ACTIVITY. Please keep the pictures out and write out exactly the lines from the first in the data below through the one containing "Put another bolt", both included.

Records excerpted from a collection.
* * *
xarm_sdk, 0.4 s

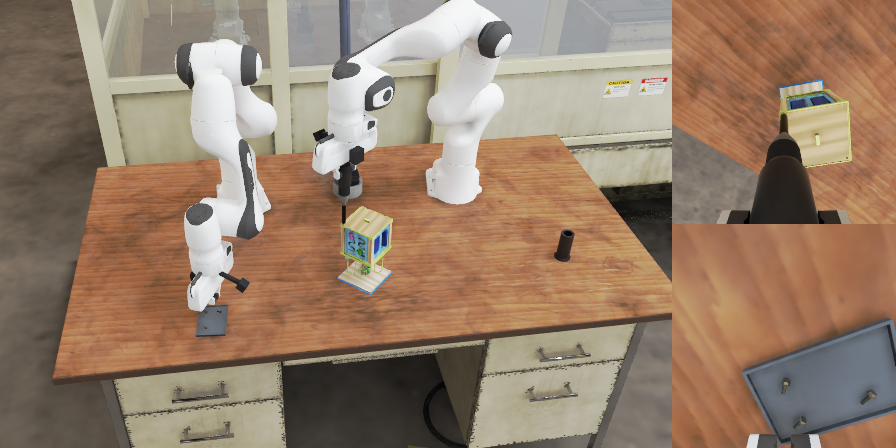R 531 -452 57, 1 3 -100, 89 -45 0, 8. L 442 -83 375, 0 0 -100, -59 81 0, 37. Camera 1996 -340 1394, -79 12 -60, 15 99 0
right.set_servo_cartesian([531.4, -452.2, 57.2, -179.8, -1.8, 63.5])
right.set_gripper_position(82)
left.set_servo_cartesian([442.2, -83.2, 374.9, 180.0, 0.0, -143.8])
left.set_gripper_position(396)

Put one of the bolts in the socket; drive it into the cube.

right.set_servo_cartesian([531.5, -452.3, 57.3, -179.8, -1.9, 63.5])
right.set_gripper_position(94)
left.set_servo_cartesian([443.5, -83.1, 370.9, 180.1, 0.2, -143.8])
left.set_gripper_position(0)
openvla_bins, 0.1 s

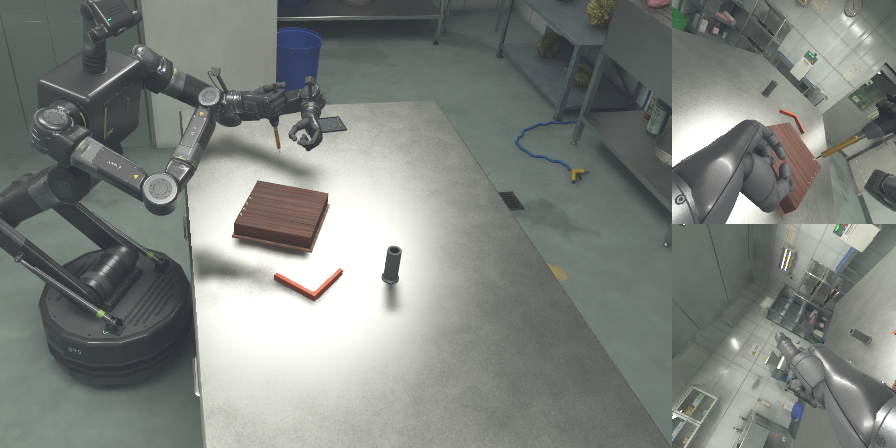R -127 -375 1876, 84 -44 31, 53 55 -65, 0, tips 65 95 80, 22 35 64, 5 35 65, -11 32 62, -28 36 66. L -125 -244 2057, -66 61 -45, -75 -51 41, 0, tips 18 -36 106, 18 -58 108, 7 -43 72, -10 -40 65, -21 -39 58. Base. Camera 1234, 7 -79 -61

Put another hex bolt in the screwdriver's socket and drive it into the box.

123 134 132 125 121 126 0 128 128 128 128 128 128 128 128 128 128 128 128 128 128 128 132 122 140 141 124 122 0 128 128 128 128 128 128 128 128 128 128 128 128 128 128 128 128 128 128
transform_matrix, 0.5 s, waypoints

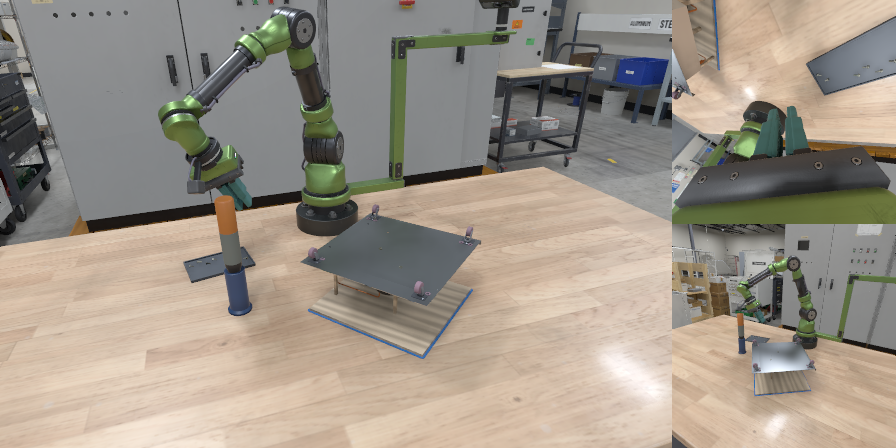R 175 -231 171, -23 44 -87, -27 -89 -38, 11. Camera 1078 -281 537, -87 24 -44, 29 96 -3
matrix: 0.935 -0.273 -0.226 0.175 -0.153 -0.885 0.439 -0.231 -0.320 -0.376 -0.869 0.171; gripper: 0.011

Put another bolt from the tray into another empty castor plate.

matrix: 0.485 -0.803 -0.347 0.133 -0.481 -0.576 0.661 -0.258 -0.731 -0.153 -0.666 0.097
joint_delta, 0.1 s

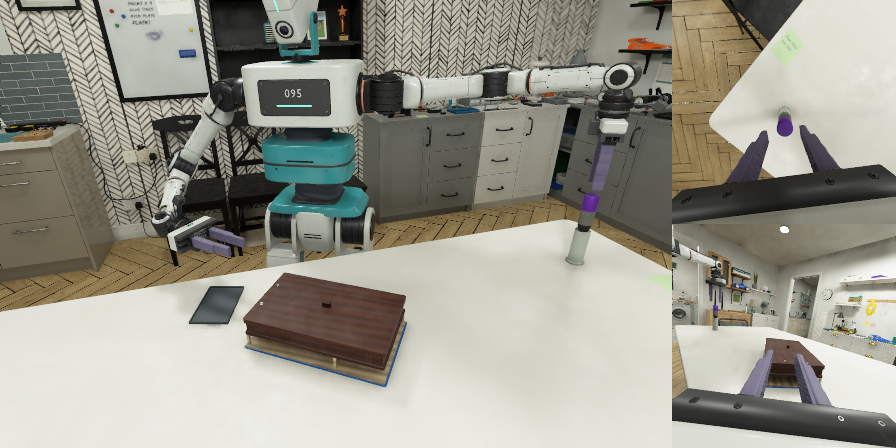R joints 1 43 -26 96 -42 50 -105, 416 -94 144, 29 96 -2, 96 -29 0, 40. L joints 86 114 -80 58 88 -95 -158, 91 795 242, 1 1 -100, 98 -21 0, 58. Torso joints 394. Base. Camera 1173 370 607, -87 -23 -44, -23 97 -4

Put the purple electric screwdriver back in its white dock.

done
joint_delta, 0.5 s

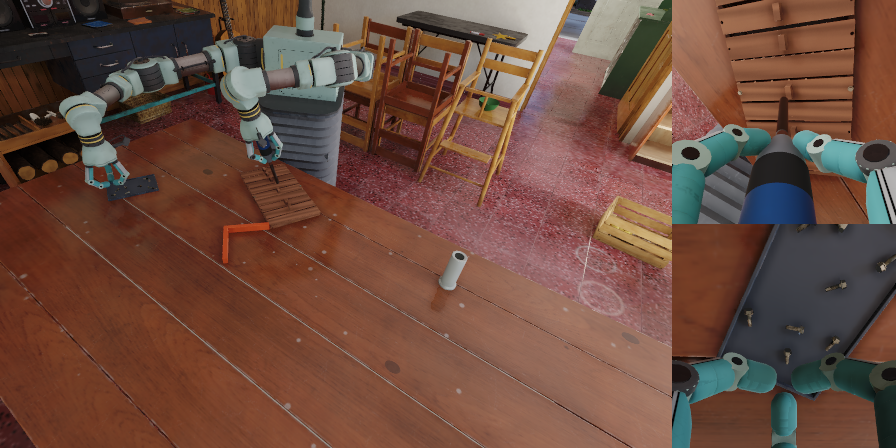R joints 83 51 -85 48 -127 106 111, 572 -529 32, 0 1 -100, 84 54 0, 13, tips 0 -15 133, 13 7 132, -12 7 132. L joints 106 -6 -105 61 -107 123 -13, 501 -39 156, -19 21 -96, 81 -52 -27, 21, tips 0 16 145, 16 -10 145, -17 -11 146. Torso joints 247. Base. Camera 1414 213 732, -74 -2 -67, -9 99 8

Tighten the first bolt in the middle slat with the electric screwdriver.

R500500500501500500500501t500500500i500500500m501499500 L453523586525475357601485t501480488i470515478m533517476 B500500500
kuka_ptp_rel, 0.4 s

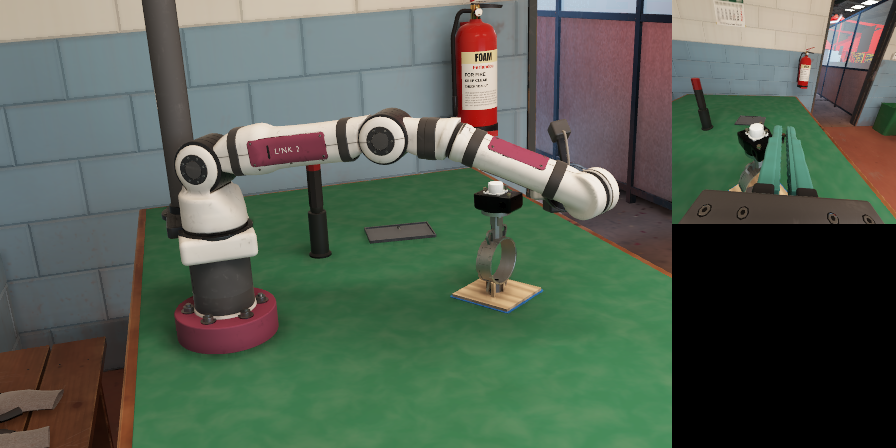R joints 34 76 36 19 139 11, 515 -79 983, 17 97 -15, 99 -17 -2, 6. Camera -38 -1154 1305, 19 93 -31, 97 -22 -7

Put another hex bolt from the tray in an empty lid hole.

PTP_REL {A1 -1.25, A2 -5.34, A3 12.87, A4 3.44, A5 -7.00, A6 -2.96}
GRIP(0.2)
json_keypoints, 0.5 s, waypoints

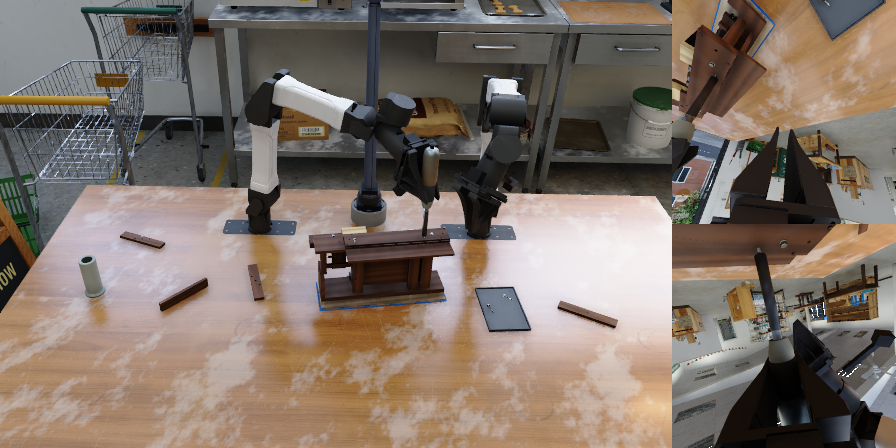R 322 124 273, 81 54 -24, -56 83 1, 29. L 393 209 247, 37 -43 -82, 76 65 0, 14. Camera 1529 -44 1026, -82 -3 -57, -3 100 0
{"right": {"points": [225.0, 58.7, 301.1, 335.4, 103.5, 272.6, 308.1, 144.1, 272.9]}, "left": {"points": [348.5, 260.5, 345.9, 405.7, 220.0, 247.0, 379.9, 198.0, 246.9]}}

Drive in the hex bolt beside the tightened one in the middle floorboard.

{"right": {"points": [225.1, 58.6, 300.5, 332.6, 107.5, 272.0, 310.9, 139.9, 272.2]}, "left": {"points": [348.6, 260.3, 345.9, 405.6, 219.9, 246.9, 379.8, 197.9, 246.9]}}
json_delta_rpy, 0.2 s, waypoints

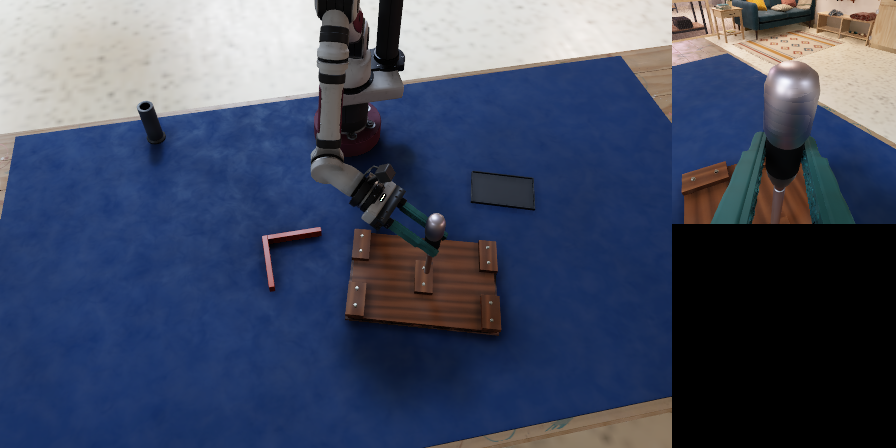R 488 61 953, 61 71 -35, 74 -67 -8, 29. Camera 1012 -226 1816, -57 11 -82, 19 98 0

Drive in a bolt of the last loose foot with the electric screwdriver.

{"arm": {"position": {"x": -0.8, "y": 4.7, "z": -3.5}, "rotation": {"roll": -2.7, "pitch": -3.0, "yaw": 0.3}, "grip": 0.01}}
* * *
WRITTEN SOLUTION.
xarm_sdk, 0.4 s

R 531 -452 57, 1 3 -100, 89 -45 0, 8. L 442 -83 375, 0 0 -100, -59 81 0, 37. Camera 1996 -340 1394, -79 12 -60, 15 99 0
right.set_servo_cartesian([531.4, -452.2, 57.2, -179.8, -1.8, 63.5])
right.set_gripper_position(82)
left.set_servo_cartesian([442.2, -83.2, 374.9, 180.0, 0.0, -143.8])
left.set_gripper_position(396)

Put one of the bolts in the socket; drive it into the cube.

right.set_servo_cartesian([531.5, -452.3, 57.3, -179.8, -1.9, 63.5])
right.set_gripper_position(94)
left.set_servo_cartesian([443.5, -83.1, 370.9, 180.1, 0.2, -143.8])
left.set_gripper_position(0)
openvla_bins, 0.1 s

R -127 -375 1876, 84 -44 31, 53 55 -65, 0, tips 65 95 80, 22 35 64, 5 35 65, -11 32 62, -28 36 66. L -125 -244 2057, -66 61 -45, -75 -51 41, 0, tips 18 -36 106, 18 -58 108, 7 -43 72, -10 -40 65, -21 -39 58. Base. Camera 1234, 7 -79 -61

Put another hex bolt in the screwdriver's socket and drive it into the box.

123 134 132 125 121 126 0 128 128 128 128 128 128 128 128 128 128 128 128 128 128 128 132 122 140 141 124 122 0 128 128 128 128 128 128 128 128 128 128 128 128 128 128 128 128 128 128
transform_matrix, 0.5 s, waypoints

R 175 -231 171, -23 44 -87, -27 -89 -38, 11. Camera 1078 -281 537, -87 24 -44, 29 96 -3
matrix: 0.935 -0.273 -0.226 0.175 -0.153 -0.885 0.439 -0.231 -0.320 -0.376 -0.869 0.171; gripper: 0.011

Put another bolt from the tray into another empty castor plate.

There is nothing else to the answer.